See original GitHub issue

Not a blocker for me, but just leaving here for provenance. In practice, I’d typically defer to using AxSearch via RayTune’s interface to do asynchronous optimization, but I wanted to have an example that does batch optimization with trials in a batch running in parallel.

import ray
from ax.service.ax_client import AxClient
from ax.utils.measurement.synthetic_functions import branin

batch_size = 2

ax_client = AxClient()
ax_client.create_experiment(
    parameters=[
        {"name": "x1", "type": "range", "bounds": [-5.0, 10.0]},
        {"name": "x2", "type": "range", "bounds": [0.0, 15.0]},
    ],
    objective_name="branin",
    minimize=True,
    # Sets max parallelism to 10 for all steps of the generation strategy.
    choose_generation_strategy_kwargs={
        "num_trials": 21,
        "max_parallelism_override": batch_size,
    },
)


@ray.remote
def evaluate(parameters):
    return {"branin": branin(parameters["x1"], parameters["x2"])}

optimization_complete = False
while not optimization_complete:
    trial_mapping, optimization_complete = ax_client.get_next_trials(batch_size)
    
    # start running trials in a queue (new trials will start as resources are freed)
    futures = [evaluate.remote(parameters) for parameters in trial_mapping.values()]
    
    # wait for all trials in the batch to complete before continuing (i.e. blocking)
    results = ray.get(futures)
    
    # report the completion of trials to the Ax client
    for trial_index, raw_data in zip(trial_mapping.keys(), results):
        ax_client.complete_trial(trial_index=trial_index, raw_data=raw_data)
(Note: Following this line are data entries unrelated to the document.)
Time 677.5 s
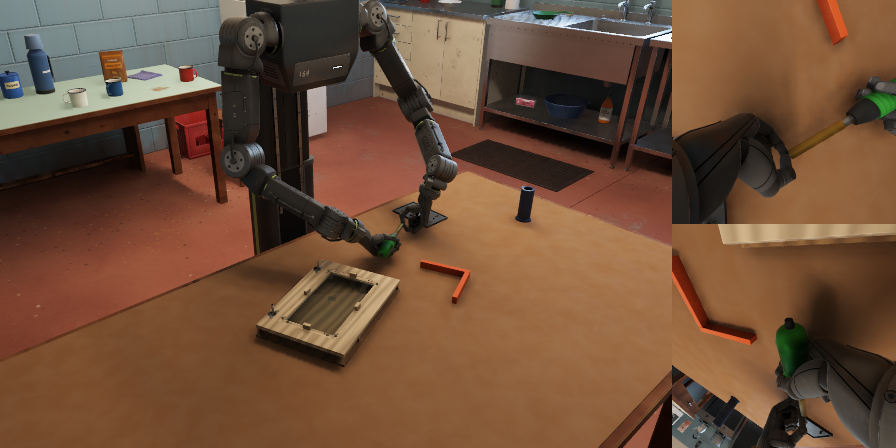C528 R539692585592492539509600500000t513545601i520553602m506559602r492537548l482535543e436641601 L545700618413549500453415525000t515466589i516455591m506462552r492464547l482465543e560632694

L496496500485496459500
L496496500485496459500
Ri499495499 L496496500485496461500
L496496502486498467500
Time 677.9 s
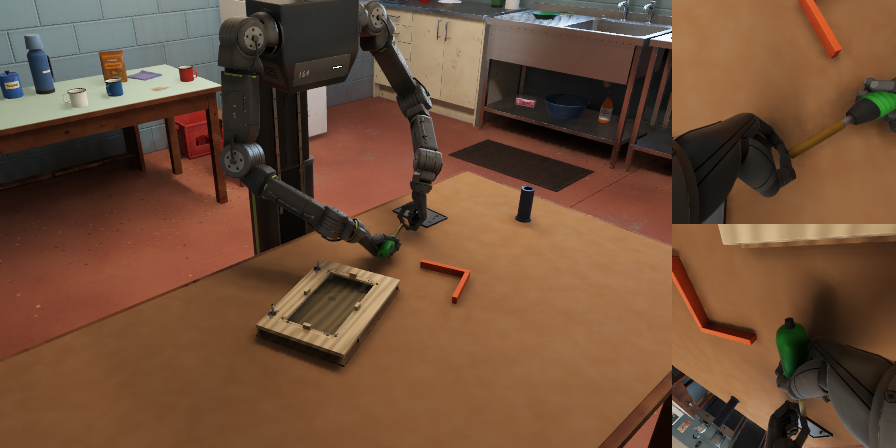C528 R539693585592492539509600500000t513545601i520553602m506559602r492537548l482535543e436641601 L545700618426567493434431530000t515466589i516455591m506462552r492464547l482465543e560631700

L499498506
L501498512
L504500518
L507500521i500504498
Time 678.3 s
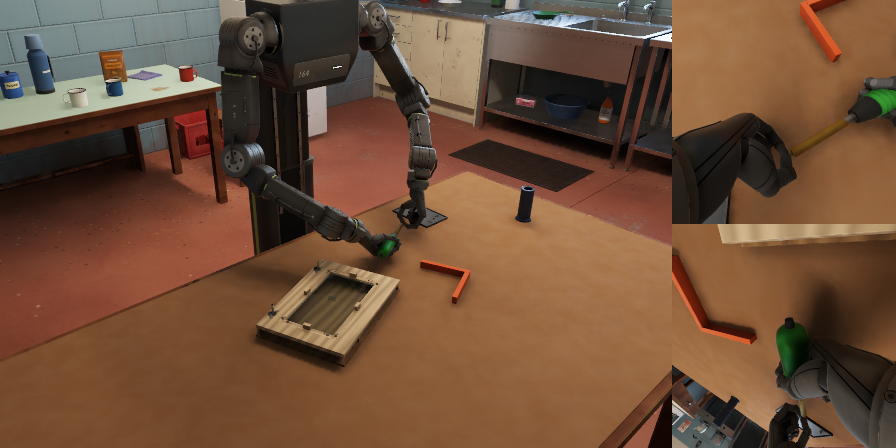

I figured one workaround would be:

    ...
    choose_generation_strategy_kwargs={
        "max_parallelism_override": batch_size,
        "enforce_sequential_optimization": False,
    },
    ...
...
num_batches = np.ceil(total_trials / batch_size).astype(int)
for batch_num in range(num_batches):
    current_batch_size = (
        batch_size
        if batch_num < num_batches - 1
        else total_trials - batch_num * batch_size
    )
    trial_mapping, optimization_complete = ax_client.get_next_trials(current_batch_size)
	...

but in the batch immediately after the transition from Sobol to GPEI, it only produces one trial instead of two.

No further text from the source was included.